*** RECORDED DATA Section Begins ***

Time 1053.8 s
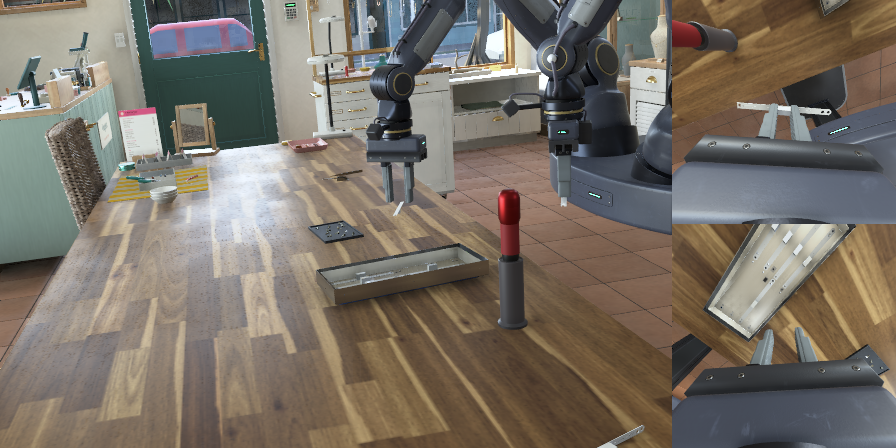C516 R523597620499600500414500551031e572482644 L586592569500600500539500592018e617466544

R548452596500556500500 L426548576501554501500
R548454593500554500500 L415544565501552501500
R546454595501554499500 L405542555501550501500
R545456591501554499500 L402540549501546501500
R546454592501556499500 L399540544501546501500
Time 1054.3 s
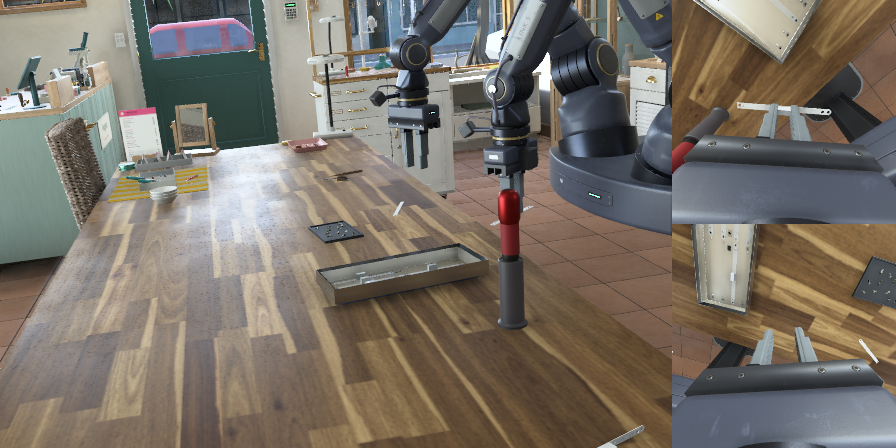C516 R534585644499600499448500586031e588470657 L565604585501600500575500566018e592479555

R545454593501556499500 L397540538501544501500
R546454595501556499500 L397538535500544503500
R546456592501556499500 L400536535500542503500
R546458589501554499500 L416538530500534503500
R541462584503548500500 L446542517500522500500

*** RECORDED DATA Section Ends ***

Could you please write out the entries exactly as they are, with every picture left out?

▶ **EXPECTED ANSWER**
Time 1053.8 s
C516 R523597620499600500414500551031e572482644 L586592569500600500539500592018e617466544

R548452596500556500500 L426548576501554501500
R548454593500554500500 L415544565501552501500
R546454595501554499500 L405542555501550501500
R545456591501554499500 L402540549501546501500
R546454592501556499500 L399540544501546501500
Time 1054.3 s
C516 R534585644499600499448500586031e588470657 L565604585501600500575500566018e592479555

R545454593501556499500 L397540538501544501500
R546454595501556499500 L397538535500544503500
R546456592501556499500 L400536535500542503500
R546458589501554499500 L416538530500534503500
R541462584503548500500 L446542517500522500500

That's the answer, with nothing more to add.